Diehr P, Koepsell T, Cheadle A, Psaty B M, Wagner E, Curry S
Department of Biostatistics, University of Washington, Seattle 98195.
J Clin Epidemiol. 1993 Oct;46(10):1141-9. doi: 10.1016/0895-4356(93)90113-f.
Communities differ in the prevalence of various health behaviors, but it is not known to what extent these differences are due to "different types" of people living in them. We used data from the evaluation of the Henry J Kaiser Family Foundation Community Health Promotion Grant Program to study individual-level and community-level variation in health behaviors for 15 communities. Our results show (1) there was significant variation among these communities in prevalences of smoking, consumption of alcohol and dietary fat, and use of seatbelts; (2) these differences persisted after control for demographic, health status, and other health behavioral characteristics of the people in the communities; (3) the community effect on a particular person's behavior, as represented by R2, was very small (less than 1%); and (4) the adjusted differences in prevalences among communities were potentially large (for example, a 7 percentage point difference in the probability of smoking). Unique features of communities may influence health behaviors. These findings affirm the potential importance of contextual effects on individual health behavior and thus support the theory that changing the community environment may offer effective ways to change individual health behavior.

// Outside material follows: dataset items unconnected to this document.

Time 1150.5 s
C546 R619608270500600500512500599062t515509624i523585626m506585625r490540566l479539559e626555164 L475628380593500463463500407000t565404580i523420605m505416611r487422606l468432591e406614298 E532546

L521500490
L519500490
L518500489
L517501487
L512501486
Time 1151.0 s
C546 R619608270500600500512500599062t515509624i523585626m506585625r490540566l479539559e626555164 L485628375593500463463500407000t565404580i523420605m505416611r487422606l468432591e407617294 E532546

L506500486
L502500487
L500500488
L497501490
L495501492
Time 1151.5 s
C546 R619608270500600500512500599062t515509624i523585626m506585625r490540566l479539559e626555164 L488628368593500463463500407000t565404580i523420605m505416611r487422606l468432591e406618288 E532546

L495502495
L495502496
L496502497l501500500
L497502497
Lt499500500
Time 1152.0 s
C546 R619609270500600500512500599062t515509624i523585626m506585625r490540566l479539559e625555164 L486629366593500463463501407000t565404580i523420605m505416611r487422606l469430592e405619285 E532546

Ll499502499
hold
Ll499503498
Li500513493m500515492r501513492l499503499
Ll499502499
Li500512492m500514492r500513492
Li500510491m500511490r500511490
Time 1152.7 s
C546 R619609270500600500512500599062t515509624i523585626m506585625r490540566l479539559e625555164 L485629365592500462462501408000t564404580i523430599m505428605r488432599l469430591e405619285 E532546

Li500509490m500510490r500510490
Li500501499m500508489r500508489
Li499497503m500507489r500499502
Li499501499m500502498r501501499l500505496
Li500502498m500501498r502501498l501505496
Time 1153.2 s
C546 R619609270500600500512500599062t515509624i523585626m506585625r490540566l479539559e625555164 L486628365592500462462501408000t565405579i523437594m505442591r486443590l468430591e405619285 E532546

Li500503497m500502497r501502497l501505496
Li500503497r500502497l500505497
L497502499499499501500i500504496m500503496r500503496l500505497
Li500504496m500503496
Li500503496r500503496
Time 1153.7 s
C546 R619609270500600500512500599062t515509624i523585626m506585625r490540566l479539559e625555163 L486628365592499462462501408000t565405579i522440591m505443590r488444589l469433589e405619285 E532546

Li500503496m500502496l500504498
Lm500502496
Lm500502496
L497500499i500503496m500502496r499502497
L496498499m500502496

不同社区各种健康行为的流行程度存在差异,但尚不清楚这些差异在多大程度上是由于生活在其中的“不同类型”的人所致。我们利用亨利·J·凯泽家庭基金会社区健康促进资助项目评估中的数据,研究了15个社区健康行为在个体层面和社区层面的差异。我们的结果显示:(1)这些社区在吸烟、饮酒、膳食脂肪摄入以及使用安全带的流行程度方面存在显著差异;(2)在对社区中人群的人口统计学特征、健康状况和其他健康行为特征进行控制后,这些差异依然存在;(3)以R2表示的社区对特定个体行为的影响非常小(小于1%);(4)社区间流行程度的调整差异可能很大(例如,吸烟概率相差7个百分点)。社区的独特特征可能会影响健康行为。这些发现证实了背景因素对个体健康行为潜在的重要性,从而支持了这样一种理论,即改变社区环境可能提供改变个体健康行为的有效方法。